Penduro a toalha esticada no box e abro mais a janela. Escovo os meus dentes e passo um pente rápido pelos meus fios, não deixando, por um mínimo instante que seja, em lembrar da sua expressão me encarando. Da centelha de desejo quando passou a língua pelo lábio inferior e dos seus olhos. Mais claros do que de costume, como se o próprio oceano tivesse sido pintado na sua íris. 

— Vai dormir ai dentro? — com um timbre profundo e grosso, ele me desperta para a realidade em que estou. 

Síndrome de Estocolmo não vai virar uma verdade.

Não somos nada um para o outro.

Nathaniel me obrigou a fazer coisas.

Ameaçou a minha familia.

Controlou meu corpo por vezes demais e sem permissão.

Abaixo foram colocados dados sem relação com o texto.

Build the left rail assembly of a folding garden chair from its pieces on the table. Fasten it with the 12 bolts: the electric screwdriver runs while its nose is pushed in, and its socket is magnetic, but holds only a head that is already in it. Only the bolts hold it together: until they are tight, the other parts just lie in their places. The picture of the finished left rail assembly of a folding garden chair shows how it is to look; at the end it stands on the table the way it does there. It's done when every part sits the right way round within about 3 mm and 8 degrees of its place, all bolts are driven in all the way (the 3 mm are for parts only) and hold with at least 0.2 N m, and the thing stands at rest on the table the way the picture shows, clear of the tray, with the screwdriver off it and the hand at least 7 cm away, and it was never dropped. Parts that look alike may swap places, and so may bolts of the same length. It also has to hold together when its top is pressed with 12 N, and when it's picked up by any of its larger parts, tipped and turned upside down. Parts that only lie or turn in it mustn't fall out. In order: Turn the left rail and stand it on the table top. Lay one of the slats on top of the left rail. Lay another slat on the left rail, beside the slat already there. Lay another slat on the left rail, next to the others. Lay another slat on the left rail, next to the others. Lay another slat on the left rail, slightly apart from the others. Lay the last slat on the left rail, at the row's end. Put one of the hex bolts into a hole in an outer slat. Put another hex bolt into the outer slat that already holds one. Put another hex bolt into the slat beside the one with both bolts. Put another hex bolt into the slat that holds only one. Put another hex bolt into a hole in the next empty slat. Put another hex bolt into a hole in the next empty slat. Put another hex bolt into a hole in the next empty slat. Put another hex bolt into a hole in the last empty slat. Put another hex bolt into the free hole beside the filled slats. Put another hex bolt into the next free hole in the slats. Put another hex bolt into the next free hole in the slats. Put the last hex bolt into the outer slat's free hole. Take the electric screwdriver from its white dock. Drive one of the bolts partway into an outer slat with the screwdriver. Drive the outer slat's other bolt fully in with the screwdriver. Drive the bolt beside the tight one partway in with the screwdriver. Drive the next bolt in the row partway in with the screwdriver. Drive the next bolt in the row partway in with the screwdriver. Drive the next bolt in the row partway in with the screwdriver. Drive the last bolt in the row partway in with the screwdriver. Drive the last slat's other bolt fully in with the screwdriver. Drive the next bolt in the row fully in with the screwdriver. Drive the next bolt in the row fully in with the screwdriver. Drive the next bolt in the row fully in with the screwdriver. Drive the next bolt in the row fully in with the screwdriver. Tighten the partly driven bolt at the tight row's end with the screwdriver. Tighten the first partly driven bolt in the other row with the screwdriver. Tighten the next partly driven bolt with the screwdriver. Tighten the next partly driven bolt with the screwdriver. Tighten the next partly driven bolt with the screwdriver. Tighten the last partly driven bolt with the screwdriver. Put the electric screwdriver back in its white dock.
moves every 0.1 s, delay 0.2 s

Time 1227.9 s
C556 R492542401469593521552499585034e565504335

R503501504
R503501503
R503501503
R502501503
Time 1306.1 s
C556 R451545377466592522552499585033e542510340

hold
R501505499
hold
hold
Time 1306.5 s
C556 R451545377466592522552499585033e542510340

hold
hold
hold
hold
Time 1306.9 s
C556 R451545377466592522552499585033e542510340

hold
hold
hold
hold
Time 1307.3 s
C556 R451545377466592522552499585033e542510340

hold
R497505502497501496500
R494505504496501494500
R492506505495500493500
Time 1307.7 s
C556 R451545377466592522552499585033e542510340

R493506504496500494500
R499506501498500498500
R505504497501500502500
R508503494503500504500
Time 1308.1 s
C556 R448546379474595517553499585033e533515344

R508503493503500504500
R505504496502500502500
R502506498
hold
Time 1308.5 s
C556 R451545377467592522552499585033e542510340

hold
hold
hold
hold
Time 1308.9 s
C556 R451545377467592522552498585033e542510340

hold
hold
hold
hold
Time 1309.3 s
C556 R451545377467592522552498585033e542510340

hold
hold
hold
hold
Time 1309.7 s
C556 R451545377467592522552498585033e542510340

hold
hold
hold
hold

Invadiu a minha casa e a minha vida.

Ele não merece nada além de desprezo. 

Coloco meus pensamentos em ordem e abro a porta do banheiro.

— Você vai embora agora e vou te avisar quando sentir os efeitos. — digo pausadamente e ele se aproxima, abre a boca para me interromper, mas levanto o dedo no seu rosto, o silenciando  — Não me interessa o que você quer, mas o que eu quero. E nesse momento, quero você fora daqui.